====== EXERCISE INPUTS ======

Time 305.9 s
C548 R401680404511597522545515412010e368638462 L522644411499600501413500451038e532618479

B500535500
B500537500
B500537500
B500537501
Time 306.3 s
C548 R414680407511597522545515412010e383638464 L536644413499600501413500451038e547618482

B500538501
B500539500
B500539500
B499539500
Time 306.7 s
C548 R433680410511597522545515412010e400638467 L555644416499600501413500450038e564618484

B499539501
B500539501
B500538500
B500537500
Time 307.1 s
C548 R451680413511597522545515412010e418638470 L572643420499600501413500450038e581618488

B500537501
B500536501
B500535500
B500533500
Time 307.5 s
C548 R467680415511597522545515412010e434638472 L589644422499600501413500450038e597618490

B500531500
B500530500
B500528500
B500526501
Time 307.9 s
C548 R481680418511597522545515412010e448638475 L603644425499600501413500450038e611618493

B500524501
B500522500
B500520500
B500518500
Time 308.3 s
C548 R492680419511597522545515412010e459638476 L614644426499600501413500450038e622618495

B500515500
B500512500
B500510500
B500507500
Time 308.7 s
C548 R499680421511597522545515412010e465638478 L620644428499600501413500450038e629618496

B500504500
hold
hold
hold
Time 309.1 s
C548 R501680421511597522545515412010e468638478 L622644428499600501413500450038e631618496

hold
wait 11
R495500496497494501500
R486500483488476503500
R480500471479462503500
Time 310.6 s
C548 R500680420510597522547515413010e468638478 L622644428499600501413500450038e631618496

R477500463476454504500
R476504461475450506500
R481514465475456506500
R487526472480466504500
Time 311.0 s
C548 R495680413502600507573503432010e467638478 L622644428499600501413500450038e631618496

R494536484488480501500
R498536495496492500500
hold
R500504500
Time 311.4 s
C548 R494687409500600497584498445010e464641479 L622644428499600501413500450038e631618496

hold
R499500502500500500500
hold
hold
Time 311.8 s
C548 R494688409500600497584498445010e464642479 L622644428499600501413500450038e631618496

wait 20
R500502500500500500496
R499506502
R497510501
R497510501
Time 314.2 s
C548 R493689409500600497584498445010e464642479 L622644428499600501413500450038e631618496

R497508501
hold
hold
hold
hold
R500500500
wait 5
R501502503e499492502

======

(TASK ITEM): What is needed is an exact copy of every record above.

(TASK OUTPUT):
Time 305.9 s
C548 R401680404511597522545515412010e368638462 L522644411499600501413500451038e532618479

B500535500
B500537500
B500537500
B500537501
Time 306.3 s
C548 R414680407511597522545515412010e383638464 L536644413499600501413500451038e547618482

B500538501
B500539500
B500539500
B499539500
Time 306.7 s
C548 R433680410511597522545515412010e400638467 L555644416499600501413500450038e564618484

B499539501
B500539501
B500538500
B500537500
Time 307.1 s
C548 R451680413511597522545515412010e418638470 L572643420499600501413500450038e581618488

B500537501
B500536501
B500535500
B500533500
Time 307.5 s
C548 R467680415511597522545515412010e434638472 L589644422499600501413500450038e597618490

B500531500
B500530500
B500528500
B500526501
Time 307.9 s
C548 R481680418511597522545515412010e448638475 L603644425499600501413500450038e611618493

B500524501
B500522500
B500520500
B500518500
Time 308.3 s
C548 R492680419511597522545515412010e459638476 L614644426499600501413500450038e622618495

B500515500
B500512500
B500510500
B500507500
Time 308.7 s
C548 R499680421511597522545515412010e465638478 L620644428499600501413500450038e629618496

B500504500
hold
hold
hold
Time 309.1 s
C548 R501680421511597522545515412010e468638478 L622644428499600501413500450038e631618496

hold
wait 11
R495500496497494501500
R486500483488476503500
R480500471479462503500
Time 310.6 s
C548 R500680420510597522547515413010e468638478 L622644428499600501413500450038e631618496

R477500463476454504500
R476504461475450506500
R481514465475456506500
R487526472480466504500
Time 311.0 s
C548 R495680413502600507573503432010e467638478 L622644428499600501413500450038e631618496

R494536484488480501500
R498536495496492500500
hold
R500504500
Time 311.4 s
C548 R494687409500600497584498445010e464641479 L622644428499600501413500450038e631618496

hold
R499500502500500500500
hold
hold
Time 311.8 s
C548 R494688409500600497584498445010e464642479 L622644428499600501413500450038e631618496

wait 20
R500502500500500500496
R499506502
R497510501
R497510501
Time 314.2 s
C548 R493689409500600497584498445010e464642479 L622644428499600501413500450038e631618496

R497508501
hold
hold
hold
hold
R500500500
wait 5
R501502503e499492502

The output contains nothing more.